2. Höhe der bisherigen Ukraine-Unterstützung seitens der USA
Das Volumen der US-Hilfe für die Ukraine seit Kriegsbeginn Ende Februar 2022 wird meist mit 175 Mrd. $ angegeben. Das bündelt die Beschlusslage per April 2024, die allerdings mandatiert den Haushalt mit Ausgaben bis Ende September 2024 – d.h. relativ zu Februar 2022 für etwa 2,5 Jahre. Auch das ist nicht präzise, weil in dieser Zahl Haushaltsansätze enthalten sind, die noch weit über September 2024 hinaus zu Lieferungen führen können. Wir gehen dennoch davon aus, dass man durch 2,5 teilen darf, um auf typische oder durchschnittliche Jahreswerte für die bisherigen US-Leistungen zur Unterstützung der Ukraine zu kommen.
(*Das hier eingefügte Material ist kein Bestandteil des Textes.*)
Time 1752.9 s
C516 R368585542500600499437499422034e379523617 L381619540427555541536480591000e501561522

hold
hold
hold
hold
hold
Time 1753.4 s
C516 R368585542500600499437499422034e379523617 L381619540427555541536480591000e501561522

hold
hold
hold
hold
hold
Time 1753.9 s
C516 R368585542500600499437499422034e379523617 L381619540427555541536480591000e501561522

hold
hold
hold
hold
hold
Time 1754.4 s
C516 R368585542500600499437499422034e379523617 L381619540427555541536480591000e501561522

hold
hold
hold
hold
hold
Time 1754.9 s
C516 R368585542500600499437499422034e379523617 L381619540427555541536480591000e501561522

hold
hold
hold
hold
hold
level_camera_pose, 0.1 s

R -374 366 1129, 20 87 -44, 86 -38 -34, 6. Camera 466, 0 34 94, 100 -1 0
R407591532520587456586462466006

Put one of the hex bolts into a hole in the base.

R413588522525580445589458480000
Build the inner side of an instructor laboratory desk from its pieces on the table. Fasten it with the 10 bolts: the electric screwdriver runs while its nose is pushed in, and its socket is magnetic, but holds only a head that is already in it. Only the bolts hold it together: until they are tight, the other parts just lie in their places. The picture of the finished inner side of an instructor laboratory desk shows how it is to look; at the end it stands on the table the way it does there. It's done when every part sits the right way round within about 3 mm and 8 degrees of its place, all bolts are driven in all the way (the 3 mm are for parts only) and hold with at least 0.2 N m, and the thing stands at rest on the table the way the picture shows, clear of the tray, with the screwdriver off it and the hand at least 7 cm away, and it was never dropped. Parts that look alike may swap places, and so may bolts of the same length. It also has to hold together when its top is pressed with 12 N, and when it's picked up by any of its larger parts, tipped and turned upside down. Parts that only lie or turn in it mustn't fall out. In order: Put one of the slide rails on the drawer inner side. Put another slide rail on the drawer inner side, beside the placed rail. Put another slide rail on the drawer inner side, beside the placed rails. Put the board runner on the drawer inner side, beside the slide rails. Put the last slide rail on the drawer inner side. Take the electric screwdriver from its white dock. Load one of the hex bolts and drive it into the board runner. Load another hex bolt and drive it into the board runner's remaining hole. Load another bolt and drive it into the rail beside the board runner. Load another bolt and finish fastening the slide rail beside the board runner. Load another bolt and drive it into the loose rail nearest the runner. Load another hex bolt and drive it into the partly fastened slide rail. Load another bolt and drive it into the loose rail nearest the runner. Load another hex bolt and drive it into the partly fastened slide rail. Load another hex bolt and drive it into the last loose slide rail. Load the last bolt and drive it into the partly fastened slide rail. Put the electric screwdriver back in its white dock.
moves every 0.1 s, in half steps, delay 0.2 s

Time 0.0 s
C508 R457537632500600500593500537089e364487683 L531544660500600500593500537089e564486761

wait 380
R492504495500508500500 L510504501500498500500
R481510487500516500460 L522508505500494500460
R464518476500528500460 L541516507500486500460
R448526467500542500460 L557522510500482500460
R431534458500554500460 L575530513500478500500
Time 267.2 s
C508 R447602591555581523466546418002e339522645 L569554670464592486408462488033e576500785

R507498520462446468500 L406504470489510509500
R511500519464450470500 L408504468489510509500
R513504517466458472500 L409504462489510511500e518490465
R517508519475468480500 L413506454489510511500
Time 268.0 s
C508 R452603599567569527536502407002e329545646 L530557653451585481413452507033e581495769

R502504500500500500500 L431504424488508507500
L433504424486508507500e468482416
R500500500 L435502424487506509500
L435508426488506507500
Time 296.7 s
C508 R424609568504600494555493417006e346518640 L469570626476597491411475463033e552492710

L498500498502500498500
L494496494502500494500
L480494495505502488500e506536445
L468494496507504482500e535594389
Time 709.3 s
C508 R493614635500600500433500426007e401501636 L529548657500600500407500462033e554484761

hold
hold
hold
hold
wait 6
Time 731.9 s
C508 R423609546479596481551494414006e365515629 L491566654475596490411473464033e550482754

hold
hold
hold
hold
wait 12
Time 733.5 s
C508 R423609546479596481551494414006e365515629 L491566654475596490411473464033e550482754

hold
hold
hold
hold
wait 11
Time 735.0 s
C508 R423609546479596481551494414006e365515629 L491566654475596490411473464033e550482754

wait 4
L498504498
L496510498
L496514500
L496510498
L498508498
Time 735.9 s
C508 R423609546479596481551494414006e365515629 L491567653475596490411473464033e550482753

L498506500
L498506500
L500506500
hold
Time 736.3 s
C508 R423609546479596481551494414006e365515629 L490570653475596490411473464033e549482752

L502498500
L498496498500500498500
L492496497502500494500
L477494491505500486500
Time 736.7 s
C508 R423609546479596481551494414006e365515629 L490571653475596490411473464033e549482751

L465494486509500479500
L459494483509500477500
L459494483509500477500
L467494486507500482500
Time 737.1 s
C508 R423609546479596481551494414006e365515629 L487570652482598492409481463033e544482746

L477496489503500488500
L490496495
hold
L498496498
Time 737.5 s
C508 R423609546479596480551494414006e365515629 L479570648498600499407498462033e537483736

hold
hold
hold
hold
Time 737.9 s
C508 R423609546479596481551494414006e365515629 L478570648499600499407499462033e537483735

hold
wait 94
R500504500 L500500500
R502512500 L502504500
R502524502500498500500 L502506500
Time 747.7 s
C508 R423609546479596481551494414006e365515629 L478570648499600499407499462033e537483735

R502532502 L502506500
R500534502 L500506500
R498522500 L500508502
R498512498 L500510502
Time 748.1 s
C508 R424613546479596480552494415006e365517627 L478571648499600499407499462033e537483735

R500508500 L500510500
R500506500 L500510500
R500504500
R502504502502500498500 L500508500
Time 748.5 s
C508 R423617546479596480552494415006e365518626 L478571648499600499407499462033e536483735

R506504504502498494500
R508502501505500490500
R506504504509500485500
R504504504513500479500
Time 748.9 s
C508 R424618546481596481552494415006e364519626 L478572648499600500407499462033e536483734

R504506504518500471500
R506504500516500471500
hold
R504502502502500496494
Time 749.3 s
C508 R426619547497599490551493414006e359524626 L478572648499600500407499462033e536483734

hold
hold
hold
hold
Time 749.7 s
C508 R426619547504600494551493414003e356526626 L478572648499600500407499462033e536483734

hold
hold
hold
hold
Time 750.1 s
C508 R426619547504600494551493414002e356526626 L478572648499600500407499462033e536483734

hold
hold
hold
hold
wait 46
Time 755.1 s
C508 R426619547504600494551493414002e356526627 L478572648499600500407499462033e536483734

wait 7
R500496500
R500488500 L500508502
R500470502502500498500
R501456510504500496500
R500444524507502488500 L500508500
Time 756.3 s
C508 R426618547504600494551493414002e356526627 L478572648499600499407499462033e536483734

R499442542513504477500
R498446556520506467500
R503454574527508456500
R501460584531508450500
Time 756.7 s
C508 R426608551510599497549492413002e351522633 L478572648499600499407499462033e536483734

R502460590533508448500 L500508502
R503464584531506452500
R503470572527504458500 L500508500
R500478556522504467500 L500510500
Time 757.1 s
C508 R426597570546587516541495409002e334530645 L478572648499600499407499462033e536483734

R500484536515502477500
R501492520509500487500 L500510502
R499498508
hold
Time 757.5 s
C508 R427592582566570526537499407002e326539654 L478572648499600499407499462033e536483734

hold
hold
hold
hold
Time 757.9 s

Von den 175 Mrd. $ gingen 106 Mrd. $, also 60 %, direkt an die Ukraine als Staat, die restlichen 40 % waren Unterstützungsleistungen aus Anlass des Kriegs um die Ukraine. Geht man davon aus, dass diese restlichen Leistungen nicht vollständig zurückgefahren werden, so kann man das Wert-Volumen, welches die USA wahrscheinlich zurückfahren werden, bei 50 Mrd. $/a ansetzen. Das steht für 125 Mrd. $ geteilt durch 2,5.
Die genannten 106 Mrd. $, die an die Ukraine als Staat gingen, teilen sich auf wie in der Graphik gezeigt, also etwa im Verhältnis 30 : 70 – die US-Hilfe ist somit militärhilfelastig gewesen, ganz entgegengesetzt zur Hilfe der Europäer. Bei einem Wechselkurs Euro zu Dollar von 1,05 stilisieren wir im Folgenden, nehmen Dollar gleich Euro.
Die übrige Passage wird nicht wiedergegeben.